Meta has released a deep technical breakdown of its Aria Gen 2 research glasses, offering the first comprehensive look at the hardware since the device was announced in February.
The company says Aria Gen 2 represents a major leap from the original 2020 model. The updated glasses weigh between 74 and 76 grams, depending on the size, and come in eight different frame variants to fit a range of face and head shapes. Foldable temples make them more compact and portable.
One of the most significant changes is the jump from two to four computer vision cameras. The new global shutter sensors expose every pixel at the same time, which eliminates motion distortion when the headset moves quickly.
The cameras now support a high dynamic range (HDR) of 120 decibels—up from 70 decibels in the first generation. This improvement lets Aria Gen 2 capture scenes with both very bright and very dark areas in sharp detail, such as when someone steps from a dark room into sunlight.
Video: Meta
Stereo overlap between the main cameras has also increased, from 35 to 80 degrees.
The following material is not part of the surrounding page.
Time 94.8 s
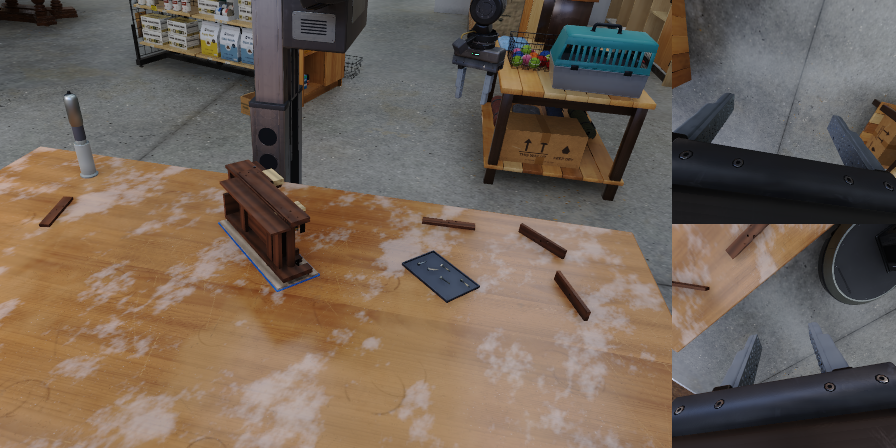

This wider overlap allows the system to capture more of the same scene from both cameras, which translates to more accurate depth measurements.
Video: Meta
New sensors for heart rate and voice detection
Meta has added three new sensors to Aria Gen 2. A calibrated ambient light sensor (ALS) can distinguish between different light sources and includes an ultraviolet mode to separate sunlight from artificial light. This lets the system automatically adjust camera settings as lighting conditions change.
Two more sensors are built into the nose pad. A contact microphone picks up the user's voice through vibrations in the nose, a method designed to work even in loud environments by relying on structure-borne sound instead of air conduction.
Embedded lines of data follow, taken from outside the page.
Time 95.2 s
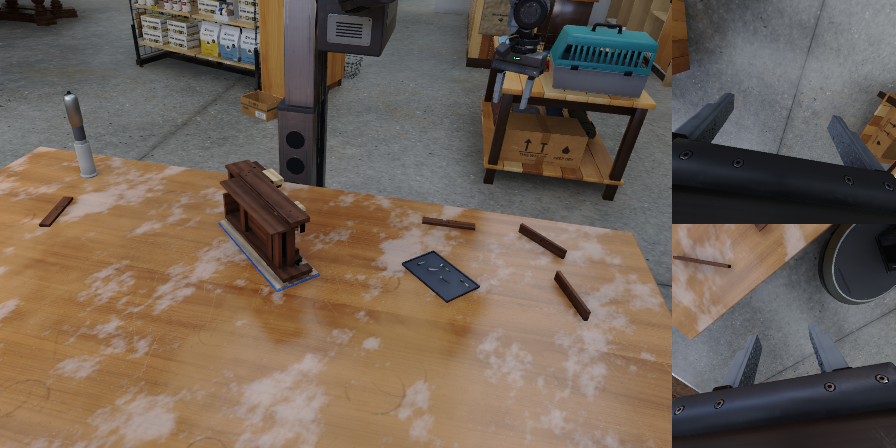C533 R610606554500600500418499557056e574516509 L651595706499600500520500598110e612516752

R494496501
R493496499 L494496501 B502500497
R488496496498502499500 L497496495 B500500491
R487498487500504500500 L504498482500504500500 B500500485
The nose pad also houses a photoplethysmography (PPG) sensor that measures heart rate by detecting subtle changes in blood flow beneath the skin.
A wind tunnel demonstration shows that the contact microphone can even pick up whispers when conventional microphones fail.
The Aria Gen 2 uses SubGHz radio for synchronizing multiple devices with sub-millisecond precision—less than a thousandth of a second. Meta says this hardware-based approach is much more accurate than the software-based sync used in the previous generation.
On-device machine learning with a dedicated coprocessor
AI processing on Aria Gen 2 happens on a dedicated coprocessor designed for energy-efficient machine learning tasks. All machine perception algorithms, software that helps the glasses interpret their surroundings, run directly on the device.
Video: Meta
The Visual Inertial Odometry (VIO) system fuses camera images with motion sensor data to track the headset's position and orientation in all six degrees of freedom (6DoF). This gives the device a constant sense of where it is and which way it's facing.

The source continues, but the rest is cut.